20 mg of hydrocodone is not a high dose by most standards; in my practice the average dose of addicts seeking treatment is between 100 and 400 mg of oxycodone per day, with the highest up around 800 mg per day of oxycodone. Hydrocodone is weaker than oxycodone; 20 my of hydrocodone is about as potent as 12 mg of oxycodone. So I would recommend going ‘cold turkey’ from your current level, and I would think that by the end of the week you’ll be OK. Of course, the problem most addicts have is STAYING clean, not GETTING clean.
Good luck,
JJ
Jason · July 21, 2017 at 1:40 am
I wholeheartedly agree with your statement “Patients have a right to know if they are having their tolerance increased in my opinion, given the misery involved in bringing tolerance down. It is also important to tell people with lower tolerances that they are going to get a buzz from buprenorphine for a few days because of the potency of buprenorphine.”

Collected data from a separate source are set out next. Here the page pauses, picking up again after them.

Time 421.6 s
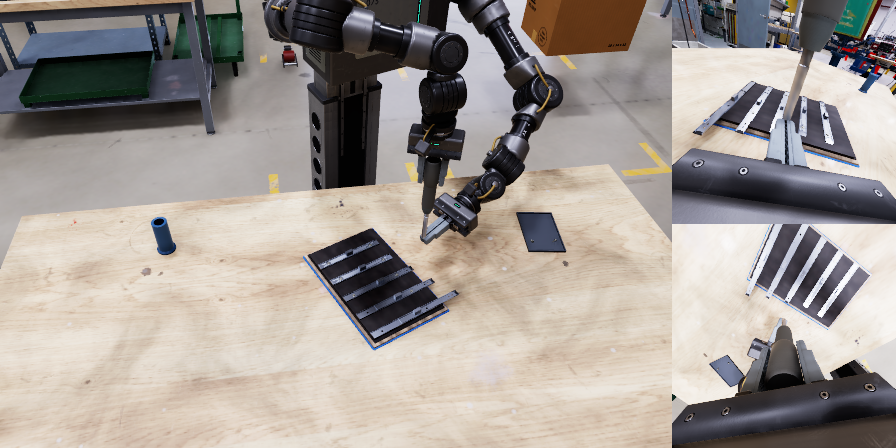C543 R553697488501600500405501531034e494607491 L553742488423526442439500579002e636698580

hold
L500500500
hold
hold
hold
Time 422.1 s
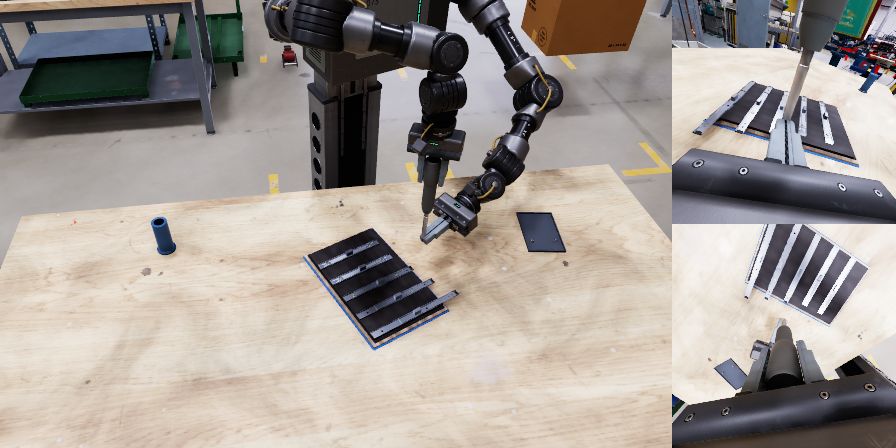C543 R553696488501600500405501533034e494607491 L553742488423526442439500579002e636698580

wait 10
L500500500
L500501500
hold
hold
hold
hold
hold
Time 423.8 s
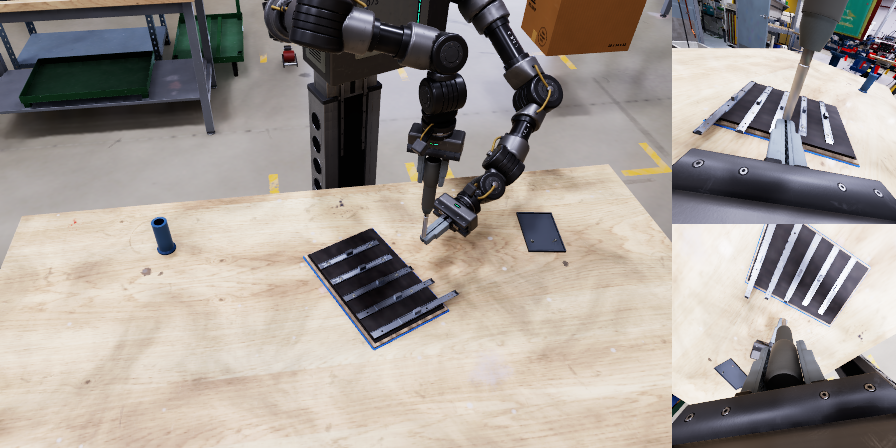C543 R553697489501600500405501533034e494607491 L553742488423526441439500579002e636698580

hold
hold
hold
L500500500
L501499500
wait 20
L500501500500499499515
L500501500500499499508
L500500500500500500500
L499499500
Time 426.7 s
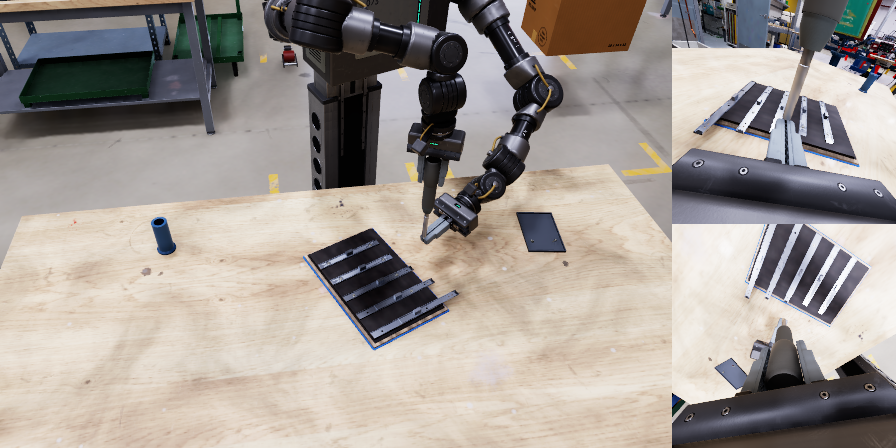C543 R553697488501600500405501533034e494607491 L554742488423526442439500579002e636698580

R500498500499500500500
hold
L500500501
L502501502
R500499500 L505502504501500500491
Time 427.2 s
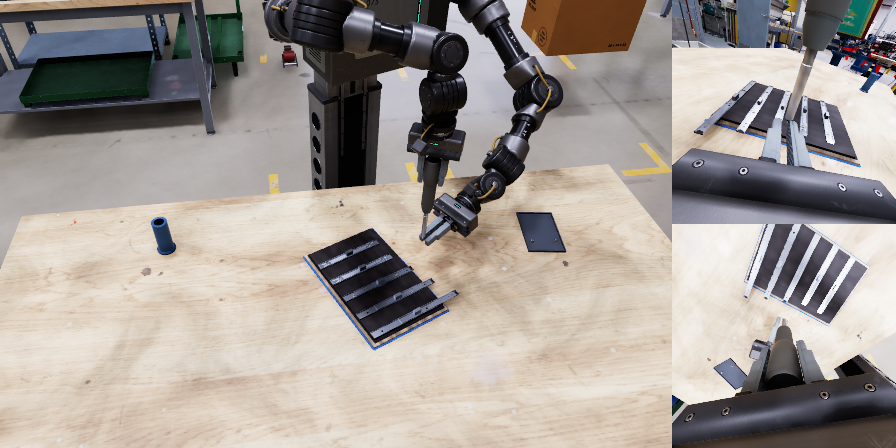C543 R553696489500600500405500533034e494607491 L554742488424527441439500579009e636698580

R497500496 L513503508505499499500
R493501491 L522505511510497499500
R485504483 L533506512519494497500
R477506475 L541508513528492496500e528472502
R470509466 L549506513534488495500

As I’ve detailed in a post on another one of your blog entries, I was not informed of the effect on tolerance nor the drugs poor analgesic capabilities when compared to a a full agonist of less potency. I was on an even lower dose than JJ’s 20mg… I was on 5mg, twice a day (10mg total) for three months. I’m not sure what the doctor saw in my medical history… but he did have my urine sample to validate any toxicology findings. Whatever he saw, he recommended the 2mg strips, which as you said, caused a significant opioid high. I never had a feeling remotely close to that on the hydrocodone. I’ve now been on Suboxone for almost three years.
I only wish I had researched the medication before starting it… maybe I would have found your site and read these recommendations.
Jeffrey Junig MD PhD · July 24, 2017 at 7:41 pm
I responded to that other post… yes, you should have been given better information when the medication was started, without question.